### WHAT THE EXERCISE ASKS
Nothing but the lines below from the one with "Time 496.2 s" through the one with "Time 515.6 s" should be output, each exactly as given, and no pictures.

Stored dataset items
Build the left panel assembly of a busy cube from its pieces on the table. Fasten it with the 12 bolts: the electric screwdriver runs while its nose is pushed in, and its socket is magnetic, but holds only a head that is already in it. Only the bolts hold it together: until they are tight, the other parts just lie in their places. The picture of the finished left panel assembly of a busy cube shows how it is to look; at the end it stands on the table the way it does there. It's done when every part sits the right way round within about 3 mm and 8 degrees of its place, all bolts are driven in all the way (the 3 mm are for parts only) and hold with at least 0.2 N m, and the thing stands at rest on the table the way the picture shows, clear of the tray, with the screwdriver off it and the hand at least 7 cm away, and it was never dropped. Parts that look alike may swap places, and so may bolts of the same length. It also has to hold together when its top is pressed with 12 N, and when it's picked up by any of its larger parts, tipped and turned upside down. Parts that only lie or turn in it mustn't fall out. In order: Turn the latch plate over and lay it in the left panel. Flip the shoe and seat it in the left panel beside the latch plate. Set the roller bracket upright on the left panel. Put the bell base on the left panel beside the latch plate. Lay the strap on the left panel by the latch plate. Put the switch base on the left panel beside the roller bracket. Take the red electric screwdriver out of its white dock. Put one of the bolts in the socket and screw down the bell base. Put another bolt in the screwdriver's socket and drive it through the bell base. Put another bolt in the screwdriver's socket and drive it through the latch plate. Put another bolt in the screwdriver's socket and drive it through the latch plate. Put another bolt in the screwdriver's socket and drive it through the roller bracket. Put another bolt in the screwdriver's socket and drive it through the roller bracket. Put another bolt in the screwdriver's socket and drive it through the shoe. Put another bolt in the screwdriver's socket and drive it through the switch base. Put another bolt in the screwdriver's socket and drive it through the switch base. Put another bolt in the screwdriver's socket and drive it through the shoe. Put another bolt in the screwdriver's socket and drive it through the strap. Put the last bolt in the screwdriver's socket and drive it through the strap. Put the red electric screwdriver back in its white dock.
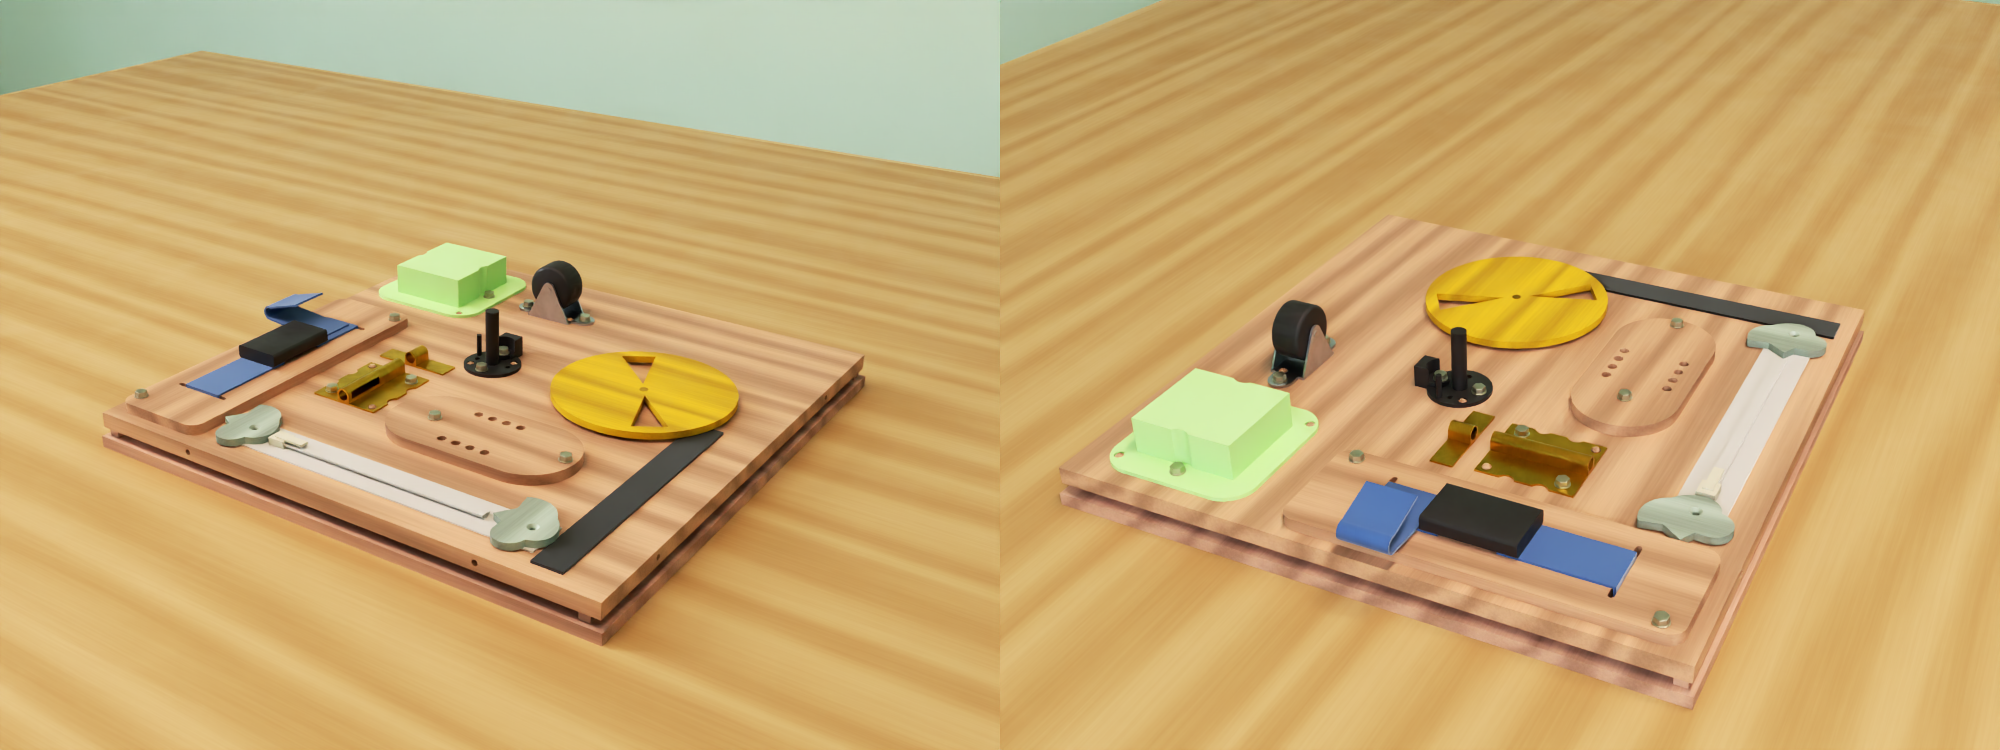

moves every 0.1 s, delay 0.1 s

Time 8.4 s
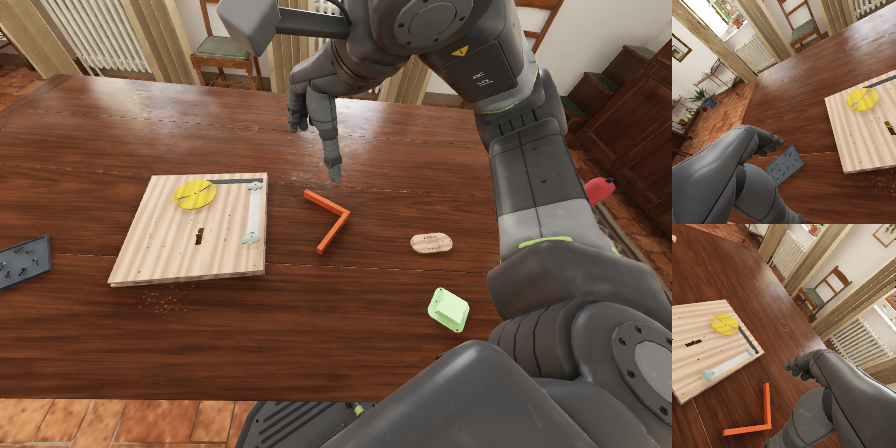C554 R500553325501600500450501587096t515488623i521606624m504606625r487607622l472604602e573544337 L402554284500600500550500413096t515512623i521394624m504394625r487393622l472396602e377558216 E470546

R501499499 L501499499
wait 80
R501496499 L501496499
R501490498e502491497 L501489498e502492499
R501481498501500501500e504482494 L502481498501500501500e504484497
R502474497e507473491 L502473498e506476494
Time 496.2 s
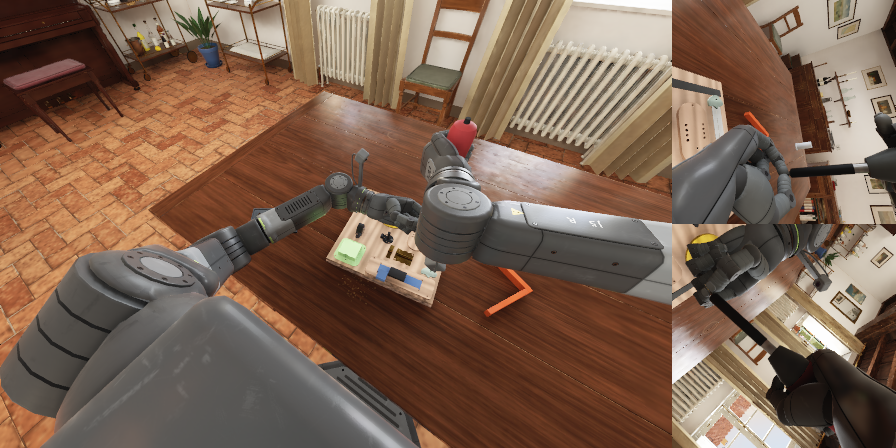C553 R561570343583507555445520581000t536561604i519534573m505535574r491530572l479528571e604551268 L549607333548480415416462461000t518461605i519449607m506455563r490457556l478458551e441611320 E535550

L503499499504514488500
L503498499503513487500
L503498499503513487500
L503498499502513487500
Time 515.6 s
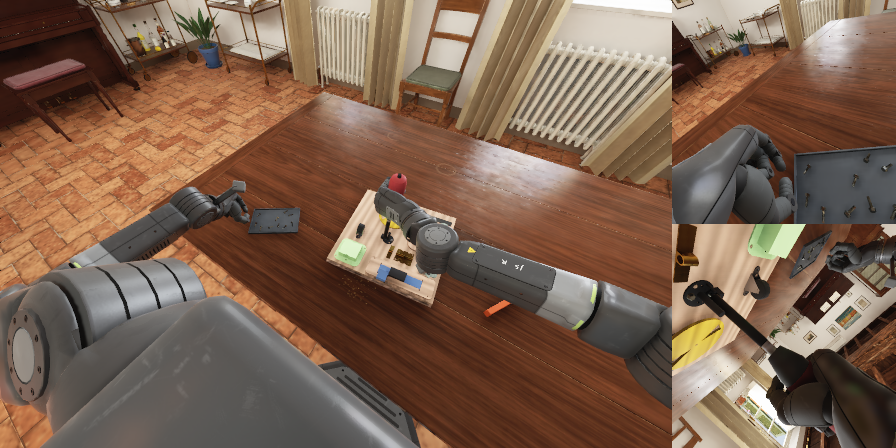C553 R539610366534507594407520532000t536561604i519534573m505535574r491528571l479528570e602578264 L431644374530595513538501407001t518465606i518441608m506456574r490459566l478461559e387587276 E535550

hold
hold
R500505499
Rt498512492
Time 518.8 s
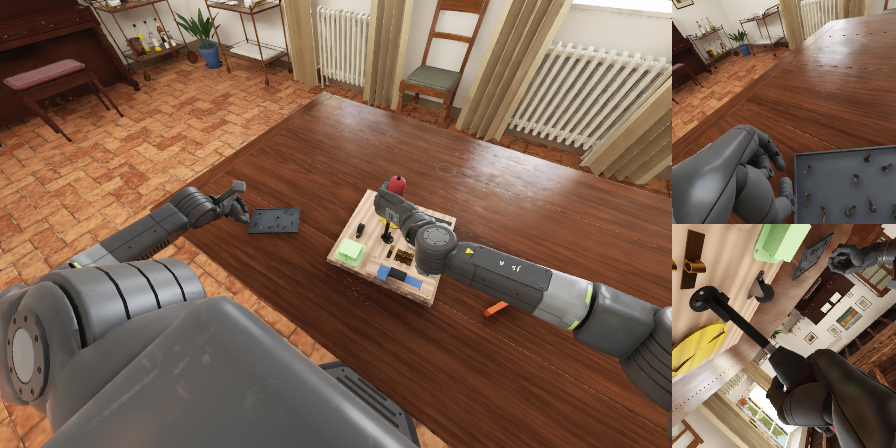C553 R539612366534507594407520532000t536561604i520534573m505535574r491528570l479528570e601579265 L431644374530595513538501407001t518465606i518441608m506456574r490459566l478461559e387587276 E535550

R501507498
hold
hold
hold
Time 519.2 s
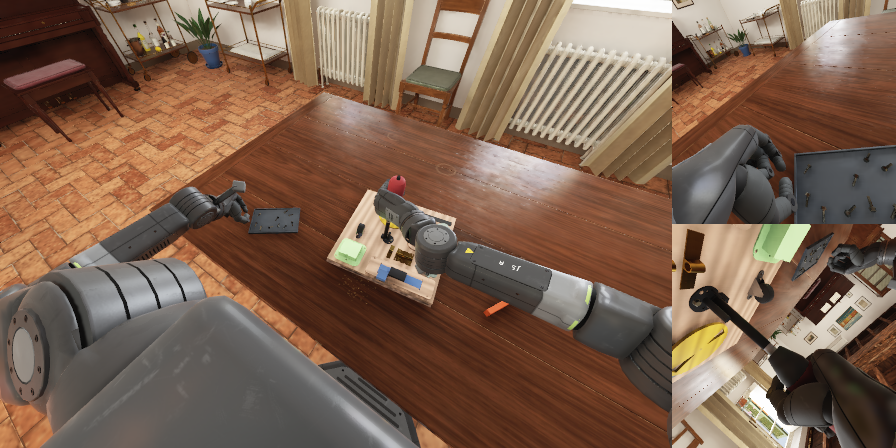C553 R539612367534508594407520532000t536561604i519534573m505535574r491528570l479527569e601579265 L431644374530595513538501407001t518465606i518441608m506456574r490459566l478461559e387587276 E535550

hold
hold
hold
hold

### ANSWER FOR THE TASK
Time 496.2 s
C553 R561570343583507555445520581000t536561604i519534573m505535574r491530572l479528571e604551268 L549607333548480415416462461000t518461605i519449607m506455563r490457556l478458551e441611320 E535550

L503499499504514488500
L503498499503513487500
L503498499503513487500
L503498499502513487500
Time 515.6 s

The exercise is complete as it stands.